Que estamos de paso es evidente, lo que debemos aprender en el trayecto es a agradecer las huellas que otros nos dejan. Que la vida hay que bebérsela a cada instante es una virtud que no todos poseemos. Que el viaje es largo o corto, según se vea, nada tiene que ver con los años vividos sino con las pisadas; están los que dan pocos pasos en muchos años y los hay que no dejan de dar pasos, y a esos, los años no les pesan.

Antonio dejó pasos por el mundo y huella, supo beberse la vida a cada instante, hizo que la edad biológica para él no existiera porque en el fondo siempre quiso ser un curioso niño apasionado por todo.

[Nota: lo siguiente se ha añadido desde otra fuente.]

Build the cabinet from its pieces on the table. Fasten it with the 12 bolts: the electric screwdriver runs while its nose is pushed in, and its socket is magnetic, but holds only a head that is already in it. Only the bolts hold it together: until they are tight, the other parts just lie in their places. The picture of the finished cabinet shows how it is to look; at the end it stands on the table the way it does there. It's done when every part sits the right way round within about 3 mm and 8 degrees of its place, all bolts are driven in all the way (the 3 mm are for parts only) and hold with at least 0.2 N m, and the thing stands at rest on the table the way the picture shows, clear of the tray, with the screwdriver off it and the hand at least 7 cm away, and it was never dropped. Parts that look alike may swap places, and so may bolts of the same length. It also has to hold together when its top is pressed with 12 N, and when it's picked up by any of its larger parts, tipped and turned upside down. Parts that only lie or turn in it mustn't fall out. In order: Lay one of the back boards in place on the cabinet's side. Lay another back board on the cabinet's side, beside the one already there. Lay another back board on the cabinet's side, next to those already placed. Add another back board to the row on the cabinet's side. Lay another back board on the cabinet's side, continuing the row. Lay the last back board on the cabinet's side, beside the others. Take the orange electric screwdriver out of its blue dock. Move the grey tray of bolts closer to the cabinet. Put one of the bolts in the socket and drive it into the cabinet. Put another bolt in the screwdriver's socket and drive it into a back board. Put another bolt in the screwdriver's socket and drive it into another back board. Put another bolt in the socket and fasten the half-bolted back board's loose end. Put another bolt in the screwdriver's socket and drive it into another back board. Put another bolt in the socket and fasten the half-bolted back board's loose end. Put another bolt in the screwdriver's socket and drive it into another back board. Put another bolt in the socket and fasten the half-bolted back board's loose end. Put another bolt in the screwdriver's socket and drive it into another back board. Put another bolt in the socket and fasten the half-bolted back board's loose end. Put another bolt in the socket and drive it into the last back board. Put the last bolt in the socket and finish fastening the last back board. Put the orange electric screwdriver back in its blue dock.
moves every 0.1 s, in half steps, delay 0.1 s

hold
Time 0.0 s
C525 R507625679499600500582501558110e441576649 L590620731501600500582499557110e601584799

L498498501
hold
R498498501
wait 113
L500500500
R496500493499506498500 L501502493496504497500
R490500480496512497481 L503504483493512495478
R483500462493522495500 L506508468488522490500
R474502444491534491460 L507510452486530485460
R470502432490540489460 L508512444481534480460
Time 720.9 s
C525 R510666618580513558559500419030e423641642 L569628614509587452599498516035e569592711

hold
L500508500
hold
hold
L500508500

Portador de una despreocupada elegancia innata, de una mirada pícara y de un motivo de alegría y celebración siempre como as bajo la manga.

Las calles de Vejer lo hacían aparecer por cualquier recoveco, ya fuese en moto, coche o andando, de un lado a otro, intentando hacerle lo más acogedora posible la estancia a los visitantes que se hospedaban en las diferentes casas que gestionó. Con su indomable nívea cabellera que por más que alisara con sus manos siempre estaba alborotada, manos que tampoco dejaba quietas en su boca hurgándose las uñas.

Cuando Antonio Roldán y yo cruzamos nuestros caminos, mis zapatos arrastraban una pesada tristeza y a cada paso me hundía en arenas movedizas; de plomo parecían. Un día después de encontrarnos, me dejó las llaves de su casa antes de irse a un viaje a Marruecos de esos que tanto le gustaban. Me ofreció su hogar sin casi conocerme y su consigna fue: disfruta. Nada material suyo que no fuese para todos. Estar con él era conectar con la alegría. Subirse a su destartalado coche era como viajar encima de Rocinante con Don Quijote sin tener que luchar contra molinos y en momentos cruciales sabía sacar la lucidez de Sancho. Daba la sensación de querer pasar por las emociones de puntillas pero él, sin pretenderlo, a su manera, era pura emoción.

Cuando fui a despedirlo, al tomar en la carretera esa curva estratégica en la que aparece al fondo la blanca belleza de Vejer, supe que ya nada sería como antes. Esta vez no pude abrazarlo pero sí a sus hijos, y en cada uno de ellos encontré su calor, ese que un día consiguió abrir de nuevo mi corazón a la celebración de sentirme viva dejándome su huella.